The last 12 days have seen ISIS standing firmly on the world stage, as their negotiations with Japan and Jordan played out and failed in front of us. The second Japanese hostage Kenji Gojo was executed at the weekend whilst Tuesday saw the release of a highly stylized video of the captive Jordanian pilot Muaz al-Kasaesbeh speaking of his military mission in IS territory, then being led to a cage to be immolated.
Burning the pilot was clearly a revenge attack on Jordan for joining the U.S.- led coalition in their fight against the militant group, what did executing the Japanese journalist really achieve? Other than revolting and terrorising the world with their increasing brutality, is there a real strategy here? There were contrasting theories analyzing IS tactics in the media this week.

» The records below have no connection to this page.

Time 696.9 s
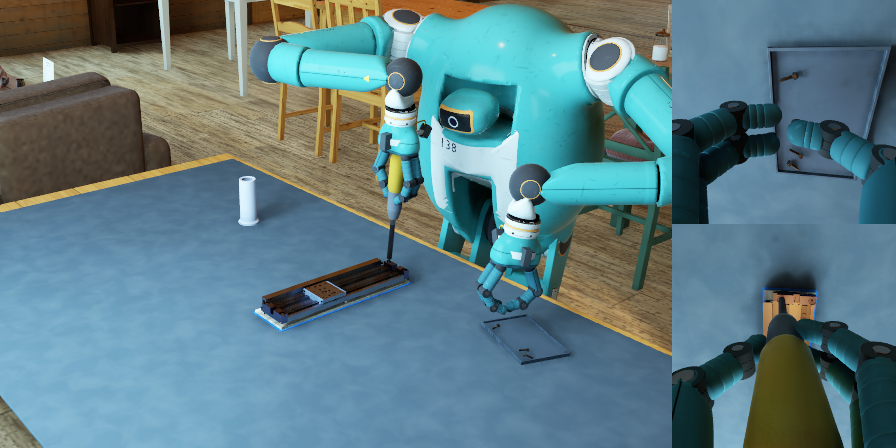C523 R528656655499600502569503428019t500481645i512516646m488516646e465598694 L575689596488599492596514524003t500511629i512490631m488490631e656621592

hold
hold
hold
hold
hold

The Independent reported, “ISIS forced the Jordanians and the Japanese to acknowledge its power- by offering a Japanese journalist as bait for negotiations- and then showed the Jordanian king and the Japanese prime minister what it thought of them.”
The New York Times spoke to several analysts and has a different view. A story yesterday questioned what the militant group actually accomplished other than depleting their supply of foreign hostages. “Analysts who study terrorist groups were skeptical, and many said the militants’ tactics had backfired badly, particularly in Jordan.” They point out how the extremists had up to that point killed two men but failed to achieve their professed goals: $200 million in ransom and the release of a female Iraqi suicide bomber from death row in Jordan, who was executed by Jordan this morning, in retaliation to their pilot’s execution. You would think that public opinion in Jordan would have mattered to IS, Jordanian soil being part of their expansion plans.
A political scientist who studies extremist groups says in the article that non-state actors like the IS “are much less coherent and cohesive than they want us to think they are.” She said as the group seems to have no coherent strategy in how they handled the Japanese and Jordanian hostages, their most likely goal was public relations- and it was a flop, “there is a certain amount of making this up as they go along.”
With such contrasting opinions, the author wonders what our readers make of the extremist group’s tactics.